Wire up the contextual recall metric:

  • fi.evals.ContextRecall — atomic-claim recall score against the retrieved contexts.
  • fi.evals.ContextEntityRecall — entity-level retrieval completeness, useful for KG-backed RAG.
  • fi.evals.RecallAtK — fraction of relevant items appearing in top K.
  • fi.evals.ChunkAttribution — which retrieved chunks the model actually used.
  • Per-claim recall breakdown — surface which claims the retrieval missed.
from fi.evals import ContextRecall

result = ContextRecall().evaluate([{
    "query": "What's covered by the warranty?",
    "contexts": [
        "Warranty covers parts and labor for 12 months.",
        "Shipping is free over $50.",
    ],
    "reference": "Parts and labor are covered for 12 months; battery for 6 months."
}])
print(result.eval_results[0].output, result.eval_results[0].reason)

Common Mistakes

  • Measuring recall as a single number.
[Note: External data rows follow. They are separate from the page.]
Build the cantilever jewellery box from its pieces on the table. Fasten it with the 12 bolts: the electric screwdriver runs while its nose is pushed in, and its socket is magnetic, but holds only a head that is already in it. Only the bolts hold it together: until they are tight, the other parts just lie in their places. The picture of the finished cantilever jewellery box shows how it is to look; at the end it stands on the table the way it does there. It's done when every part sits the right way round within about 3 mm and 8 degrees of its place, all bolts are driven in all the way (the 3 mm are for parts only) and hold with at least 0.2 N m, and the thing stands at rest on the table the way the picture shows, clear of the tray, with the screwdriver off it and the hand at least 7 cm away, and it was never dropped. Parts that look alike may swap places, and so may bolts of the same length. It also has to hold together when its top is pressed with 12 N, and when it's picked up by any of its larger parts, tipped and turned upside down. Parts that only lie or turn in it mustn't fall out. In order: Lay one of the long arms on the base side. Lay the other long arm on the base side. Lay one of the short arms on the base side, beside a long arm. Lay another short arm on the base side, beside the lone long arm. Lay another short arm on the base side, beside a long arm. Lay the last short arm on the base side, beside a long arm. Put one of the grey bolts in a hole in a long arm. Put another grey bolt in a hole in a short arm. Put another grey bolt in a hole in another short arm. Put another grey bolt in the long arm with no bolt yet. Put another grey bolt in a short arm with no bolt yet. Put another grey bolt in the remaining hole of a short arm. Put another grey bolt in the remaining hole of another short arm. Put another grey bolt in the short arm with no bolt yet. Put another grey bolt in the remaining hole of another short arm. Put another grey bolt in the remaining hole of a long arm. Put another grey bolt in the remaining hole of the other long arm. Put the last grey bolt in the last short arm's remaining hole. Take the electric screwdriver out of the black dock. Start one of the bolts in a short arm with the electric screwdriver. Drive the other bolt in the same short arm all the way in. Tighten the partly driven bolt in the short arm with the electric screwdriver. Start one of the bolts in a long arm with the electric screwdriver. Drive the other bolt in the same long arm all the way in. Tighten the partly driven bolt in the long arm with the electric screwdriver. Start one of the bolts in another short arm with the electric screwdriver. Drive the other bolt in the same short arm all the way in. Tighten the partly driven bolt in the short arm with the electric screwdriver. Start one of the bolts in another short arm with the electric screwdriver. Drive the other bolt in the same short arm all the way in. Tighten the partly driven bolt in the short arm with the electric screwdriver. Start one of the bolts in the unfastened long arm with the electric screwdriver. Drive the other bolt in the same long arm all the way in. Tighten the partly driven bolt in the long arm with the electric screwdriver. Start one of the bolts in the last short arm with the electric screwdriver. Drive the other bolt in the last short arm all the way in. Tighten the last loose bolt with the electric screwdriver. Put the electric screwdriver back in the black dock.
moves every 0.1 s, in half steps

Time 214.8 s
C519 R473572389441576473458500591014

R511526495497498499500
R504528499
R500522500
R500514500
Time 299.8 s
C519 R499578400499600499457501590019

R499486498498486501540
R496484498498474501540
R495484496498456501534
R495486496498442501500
The per-claim breakdown is what tells you which retrieval gap to fix.
  • Tuning recall in isolation. A 1.0-recall retriever that returns 50 chunks costs more, fits less in context, and ranks worse — read recall and precision together.
  • Skipping recall when answer accuracy looks fine. Tail-quality regressions hide inside healthy averages.
  • Using a static eval set as the world. Knowledge bases drift; refresh the recall benchmark on the same cadence as the index.
  • Confusing context recall with context utilization. Recall asks “did you retrieve it?” Utilization asks “did the model use it?”

Frequently Asked Questions

What is the contextual recall metric?

It is a RAG metric that scores retrieval completeness — whether the retriever returned all the chunks needed to support the reference answer. It typically decomposes the answer into atomic claims and checks each against the retrieved chunks.

How is contextual recall different from contextual precision?

Recall asks 'of all the relevant chunks that exist, how many did you return?' Precision asks 'of the chunks you returned, how well are they ranked?' Recall tunes the retriever; precision tunes the reranker.

How do you measure the contextual recall metric?

Run `fi.evals.ContextRecall` against a query, the retrieved contexts, and a reference answer; the evaluator decomposes the reference into atomic claims and checks each against the contexts. Pair with `ContextPrecision` for a complete retrieval view.